His best-funded opponents in the primary are Adam Schleifer, a former federal prosecutor and son of a pharmaceutical company founder, and Evelyn Farkas, a former deputy assistant secretary of defense under President Barack Obama.
Farkas has elicited scrutiny on the left for the donations she has received from prominent figures in the defense industry and national security establishment, including John Negroponte, a former ambassador to Iraq under President George W. Bush.
She has taken a pledge not to accept donations from fossil fuel industry lobbyists.

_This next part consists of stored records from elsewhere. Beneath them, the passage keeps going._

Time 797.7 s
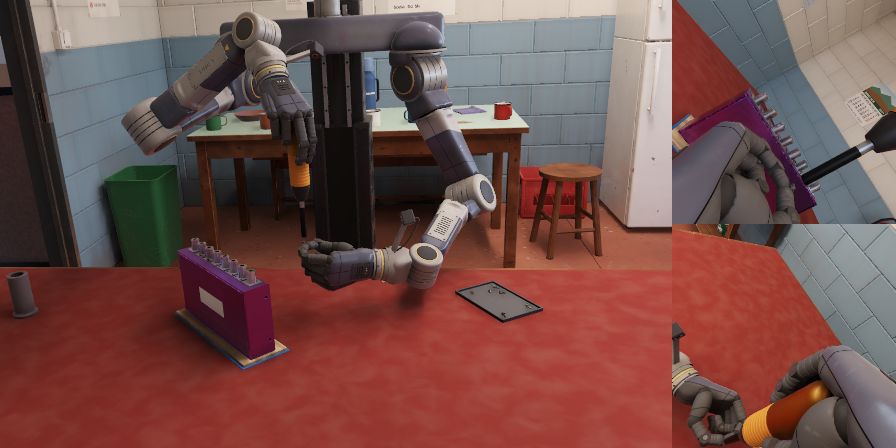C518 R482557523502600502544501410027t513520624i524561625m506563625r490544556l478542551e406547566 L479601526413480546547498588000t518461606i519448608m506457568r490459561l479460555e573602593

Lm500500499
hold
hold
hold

When HuffPost inquired about $2,000 that Farkas had received from Caroline Maury Devine, a board member of the oil giant ConocoPhillips, the campaign said it would return the money. Even though Devine is not technically a fossil-fuel lobbyist, the campaign concluded that accepting her support would violate the spirit of the pledge.
New York state Sen. David Carlucci is further behind in fundraising, but he enjoys high name recognition in a congressional district that includes his Rockland County legislative district. Carlucci was one of eight Democrats in the state Senate who aligned with Republicans until April 2018, effectively keeping that chamber in Republican hands despite Democrats’ numerical majority. Progressive challengers unseated six out of eight renegade Democrats in the 2018 Democratic primary, but Carlucci survived.
While progressive candidates who try to unseat incumbent Democrats in Congress garner more attention, the left has had far more success electing candidates in safe Democratic districts when the incumbent has died or retired. Freshman progressive Reps. Rashida Tlaib (Mich.), Ilhan Omar (Minn.) and Jesús “Chuy” Garcia (Ill.) all won open seats.
New York’s 17th District is such firmly Democratic territory that Lowey did not even face a Republican opponent in 2016 and 2018. But it is also a largely affluent, suburban district with one of the country’s largest populations of ultra-Orthodox Jewish Americans ― a community that sometimes skews more conservative ― and Jones’ candidacy will test progressives’ reach.
New York’s congressional primaries are scheduled to take place on June 23.
In light of social-distancing guidelines during the COVID-19 pandemic, New York Gov. Andrew Cuomo (D) issued an executive order enabling voters to cast absentee ballots without requiring a reason. The state is sending residents absentee ballot request forms by mail.